1.      Read my blog!

2.      Visit other grades and watch a number of Guided Reading sessions and then most IMPORTANTLY ask to be coached! You need to ‘do’ to grow, not just watch someone else model, however, that’s a great place to start! I’ve coached others and been coached myself!

3.      Visit Utube and watch Guided Reading videos. There are many terrific videos made by real teachers for teachers.

Background – My Program

There are a lot of different views about when students should start Guided Reading or ‘what’ can be called Guided Reading. I am a purest, and by this I mean I follow the Guided Reading Model as outlined in the Early Year’s program, but feel free to call what you do, what you want!

As stated in my previous blogs, I do not start Guided Reading with students until they can read a RR Level 3 book at an instructional level. This does not mean that my students don’t read in groups, they do, I just call it Shared Reading or a ‘Round Robin’.

It’s my belief that children need to know a lot about ‘how books work’ before tackling Guided Reading. Developing oral language via Language Experience is where I start.

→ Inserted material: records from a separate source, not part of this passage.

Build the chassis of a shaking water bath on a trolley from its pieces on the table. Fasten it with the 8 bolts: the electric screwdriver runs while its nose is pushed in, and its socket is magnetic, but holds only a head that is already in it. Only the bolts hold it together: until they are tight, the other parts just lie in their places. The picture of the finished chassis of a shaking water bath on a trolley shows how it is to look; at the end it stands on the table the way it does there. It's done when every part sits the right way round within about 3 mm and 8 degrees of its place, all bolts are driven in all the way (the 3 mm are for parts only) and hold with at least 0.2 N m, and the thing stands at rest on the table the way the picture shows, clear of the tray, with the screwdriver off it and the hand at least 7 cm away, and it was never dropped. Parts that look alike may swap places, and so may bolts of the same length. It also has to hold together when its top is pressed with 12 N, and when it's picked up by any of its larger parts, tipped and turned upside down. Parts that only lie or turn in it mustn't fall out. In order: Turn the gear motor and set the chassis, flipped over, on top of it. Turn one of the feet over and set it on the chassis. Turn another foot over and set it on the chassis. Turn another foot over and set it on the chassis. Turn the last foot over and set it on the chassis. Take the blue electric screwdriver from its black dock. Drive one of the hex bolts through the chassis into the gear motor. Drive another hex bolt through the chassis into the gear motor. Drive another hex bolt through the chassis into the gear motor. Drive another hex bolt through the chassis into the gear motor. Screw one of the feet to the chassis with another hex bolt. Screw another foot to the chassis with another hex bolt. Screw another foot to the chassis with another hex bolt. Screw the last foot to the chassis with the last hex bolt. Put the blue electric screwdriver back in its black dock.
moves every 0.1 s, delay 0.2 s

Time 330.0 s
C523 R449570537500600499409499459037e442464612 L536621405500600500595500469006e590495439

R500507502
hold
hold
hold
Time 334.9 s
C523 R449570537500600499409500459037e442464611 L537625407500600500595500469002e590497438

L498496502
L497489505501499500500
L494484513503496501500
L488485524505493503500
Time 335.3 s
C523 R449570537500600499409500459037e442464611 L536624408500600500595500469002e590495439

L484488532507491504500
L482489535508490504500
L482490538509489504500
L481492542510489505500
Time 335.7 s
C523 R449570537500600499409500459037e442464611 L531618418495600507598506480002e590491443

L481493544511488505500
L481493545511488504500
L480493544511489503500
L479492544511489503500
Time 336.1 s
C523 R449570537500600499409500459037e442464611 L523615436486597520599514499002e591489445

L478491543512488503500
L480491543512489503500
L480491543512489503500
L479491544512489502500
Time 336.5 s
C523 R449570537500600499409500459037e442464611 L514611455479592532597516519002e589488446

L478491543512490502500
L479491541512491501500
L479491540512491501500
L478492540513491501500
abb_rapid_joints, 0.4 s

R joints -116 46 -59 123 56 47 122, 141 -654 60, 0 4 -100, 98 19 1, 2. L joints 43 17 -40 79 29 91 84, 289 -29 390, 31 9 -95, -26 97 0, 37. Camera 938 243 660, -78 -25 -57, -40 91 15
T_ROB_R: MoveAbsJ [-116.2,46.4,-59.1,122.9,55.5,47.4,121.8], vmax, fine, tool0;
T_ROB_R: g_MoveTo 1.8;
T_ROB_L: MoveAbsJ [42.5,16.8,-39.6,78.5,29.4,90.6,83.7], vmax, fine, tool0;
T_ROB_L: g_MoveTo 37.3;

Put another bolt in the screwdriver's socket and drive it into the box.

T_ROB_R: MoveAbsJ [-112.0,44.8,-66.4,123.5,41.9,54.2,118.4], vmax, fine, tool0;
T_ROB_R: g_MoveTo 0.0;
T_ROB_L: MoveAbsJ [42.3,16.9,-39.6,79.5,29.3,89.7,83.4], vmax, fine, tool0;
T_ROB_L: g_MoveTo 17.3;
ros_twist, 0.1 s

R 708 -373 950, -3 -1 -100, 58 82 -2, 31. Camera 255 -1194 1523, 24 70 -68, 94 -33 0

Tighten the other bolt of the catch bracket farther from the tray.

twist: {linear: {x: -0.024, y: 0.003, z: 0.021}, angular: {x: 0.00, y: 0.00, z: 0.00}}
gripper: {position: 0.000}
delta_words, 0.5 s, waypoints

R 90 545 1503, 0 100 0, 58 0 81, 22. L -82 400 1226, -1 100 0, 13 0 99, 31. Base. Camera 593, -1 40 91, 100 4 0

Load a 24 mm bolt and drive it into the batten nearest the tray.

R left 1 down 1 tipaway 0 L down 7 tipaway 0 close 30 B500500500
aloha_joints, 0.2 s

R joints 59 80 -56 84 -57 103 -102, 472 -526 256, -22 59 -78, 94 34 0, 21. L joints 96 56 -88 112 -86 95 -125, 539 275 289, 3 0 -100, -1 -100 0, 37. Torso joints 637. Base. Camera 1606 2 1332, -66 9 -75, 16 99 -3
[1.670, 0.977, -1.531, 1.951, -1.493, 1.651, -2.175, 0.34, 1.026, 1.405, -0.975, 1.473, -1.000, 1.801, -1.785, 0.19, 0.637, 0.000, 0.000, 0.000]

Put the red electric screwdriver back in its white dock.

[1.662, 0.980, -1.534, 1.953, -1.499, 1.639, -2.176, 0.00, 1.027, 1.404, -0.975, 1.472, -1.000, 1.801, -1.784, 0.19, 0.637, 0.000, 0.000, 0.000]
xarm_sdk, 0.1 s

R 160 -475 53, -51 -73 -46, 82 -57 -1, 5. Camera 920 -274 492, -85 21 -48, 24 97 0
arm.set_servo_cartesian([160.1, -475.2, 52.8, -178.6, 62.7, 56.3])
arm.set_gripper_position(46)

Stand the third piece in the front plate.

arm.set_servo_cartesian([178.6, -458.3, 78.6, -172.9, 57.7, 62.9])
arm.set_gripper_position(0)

Children need to have the basic ‘Concept’s of Print‘ in place and I teach this via Shared Big Books, Round Robin and shared small book reading. We’re in training for Guided Reading from the beginning of the year. Children are taught at their ‘point of need’, so groupings are flexible and change according to student needs.

To stop children comparing themselves against others, I don’t call my groups colours or names. My groups are: My Group (teaching group on day), This Group, That Group, The Other Group & Your Group. Sounds confusing, however, it works and I’m into ‘things’ that work. Each group sign has a little icon and that stops me from being confused! It’s also really important that young children and parents value the learning process more than the reading level.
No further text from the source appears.